How to Capture and Analyze IPv6 Packets in Wireshark

Wireshark is the industry-standard network protocol analyzer that provides deep insight into IPv6 network traffic. This comprehensive guide covers everything from starting your first IPv6 packet capture to advanced analysis techniques for troubleshooting complex network issues.

Starting IPv6 Packet Capture

Setting Up Your Capture

1. Launch Wireshark with appropriate permissions (administrator/root access required for live capture)

2. Select your network interface from the interface list. Look for the interface with active IPv6 traffic, typically indicated by traffic graphs in the interface selector.

3. Start capturing by double-clicking the interface or clicking the shark fin icon in the toolbar.

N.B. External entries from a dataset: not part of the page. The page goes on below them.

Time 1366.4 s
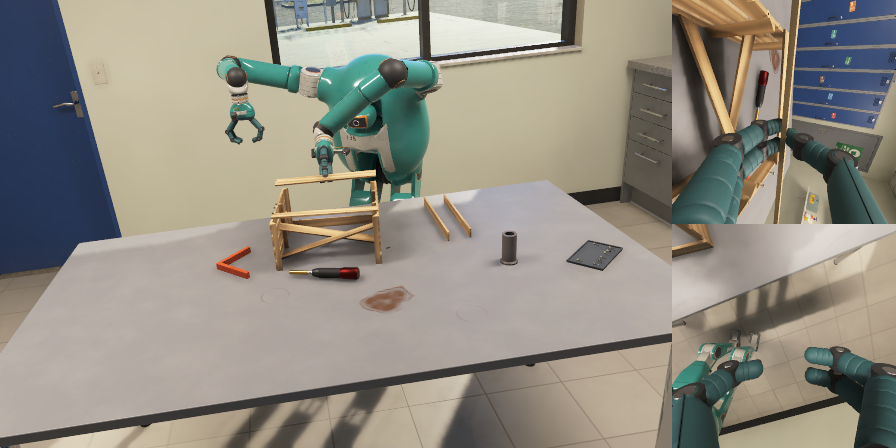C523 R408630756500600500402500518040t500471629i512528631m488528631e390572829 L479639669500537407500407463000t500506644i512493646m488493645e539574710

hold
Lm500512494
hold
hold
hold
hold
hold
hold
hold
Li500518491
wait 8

4. Capture both IPv4 and IPv6 simultaneously - Wireshark captures all traffic by default, so no special configuration is needed to capture both protocol versions together.

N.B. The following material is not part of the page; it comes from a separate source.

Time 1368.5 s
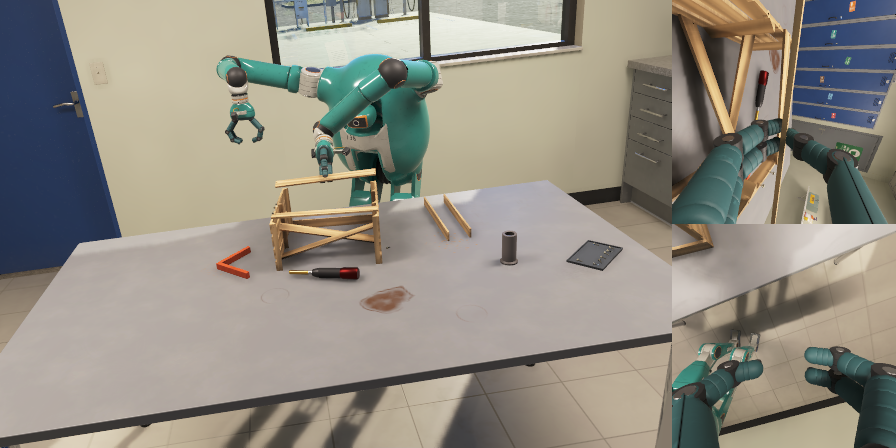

Capture Filter vs Display Filter

Wireshark uses two types of filters with different purposes:

Capture Filters (applied before capture starts):

• Use Berkeley Packet Filter (BPF) syntax
• Filter: ip6 to capture only IPv6 traffic
• More efficient but cannot be changed during capture

Display Filters (applied after capture):

• Use Wireshark's own syntax
• Filter: ipv6 to display only IPv6 traffic
• Can be changed anytime during or after capture
• More flexible and powerful

For most IPv6 analysis tasks, it's recommended to capture all traffic and use display filters to focus on specific protocols.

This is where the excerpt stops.